Galahad’s preparations for donning his British gentrified persona, allow him to subvert the power of the British establishment and of British popular culture. This is beautifully and subtly emphasized when Galahad does not just give his shoes a quick polish, but puts on “a little more Cherry Blossom and give them extra shine” (73). Galahad intensifies their blackness so that he can proudly “see his face in the leather” (73). It is ironic that Galahad is so relaxed in his blackness even as he prepares to imitate a characteristically British dress style. This is another indicator of Galahad’s self-division, itself a tactic of survival. As Galahad continues making his toilet, Selvon’s narrator’s vocabulary shows how West Indians internalized the colonizer’s language with its pseudo-scientific claims that blacks were an inferior “race.” Galahad is portrayed not as simply looking in a mirror, but as “concentrating on his physiognomy,” and as finishing his preparations like a medical “specialist” (74).

By focusing on a single evening in Galahad’s life, Selvon is able to expose readers to the everyday joys and sorrows of this new location for Caribbean migrants. Piccadilly Circus symbolizes all that Galahad loves about London, and it continues to affect him as it did when he first arrived: “that circus have a magnet for him, that circus represent life, that circus is the beginning and the ending of the world” (74). While walking through the city in his expensive new clothes and thinking about the young woman he has a date to meet under the big clock in Piccadilly tube station, Galahad is aware only of the exciting and pleasant side of London, until a child’s stare reminds him that he is seen racially. When he smiles and tries to be friendly, “the child cower and shrink and begin to cry” (71). By this stage in the novel, Galahad has established himself in London; yet, unlike the more jaded Moses, he seems still to appreciate its beauty. Through this crucial moment of racial recognition, Selvon awakens his character from his fantasy and plunges him in the dark world of binary oppositions.

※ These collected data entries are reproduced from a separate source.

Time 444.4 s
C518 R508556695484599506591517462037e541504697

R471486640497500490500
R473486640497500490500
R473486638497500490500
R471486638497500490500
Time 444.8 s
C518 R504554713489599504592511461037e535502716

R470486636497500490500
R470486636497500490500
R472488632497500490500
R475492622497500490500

Studying the colour of his hand, he begins a kind of schizoid dialogue between two irreconcilable versions of his identity, one hegemonic, one subordinate, between someone he regards as “me” (an entity that can be integrated into universalized manhood) and the adversary of “me,” the colour black:

Galahad watch the colour of his hand, and talk to it, saying, ‘Colour, is you that causing all this . . . You know is you that cause a lot of misery in the world… I ain’t do anything to infuriate the people…, is you!’ Galahad talking to the colour Black, as if he is a person, telling it that is not he who causing botheration in the place, but Black, who is a worthless thing for making trouble all about. (77)

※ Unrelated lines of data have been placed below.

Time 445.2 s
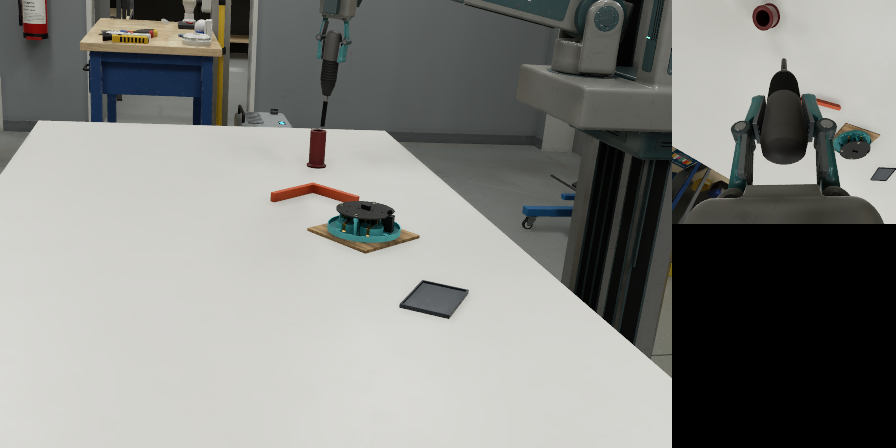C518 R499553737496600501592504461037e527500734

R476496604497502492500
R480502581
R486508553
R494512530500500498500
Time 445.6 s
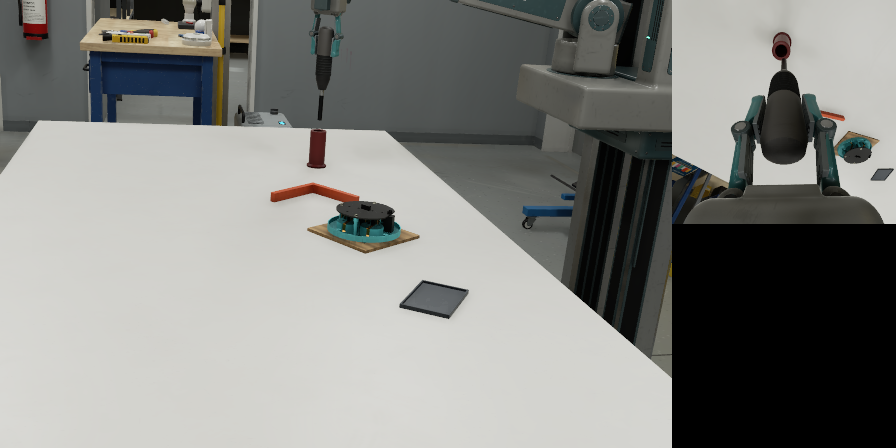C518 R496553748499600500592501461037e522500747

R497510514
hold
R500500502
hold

Page 3: Galahad's Identity Crisis

For Galahad, “Black” is worthless because it fixes him in the world of subordination, restricting his access to the grand narrative of masculine legitimacy and the material, sexual, and psychological rewards it promises. For Galahad and the other boys, a life lived according to the terms of epic masculinity demands that they renounce large parts of themselves, and their obsession with fitting into a particular framework causes them to misread the possibilities of their own lives and instead to struggle to fit inside the limited parameters posited by a grand narrative of heroic masculine behaviour.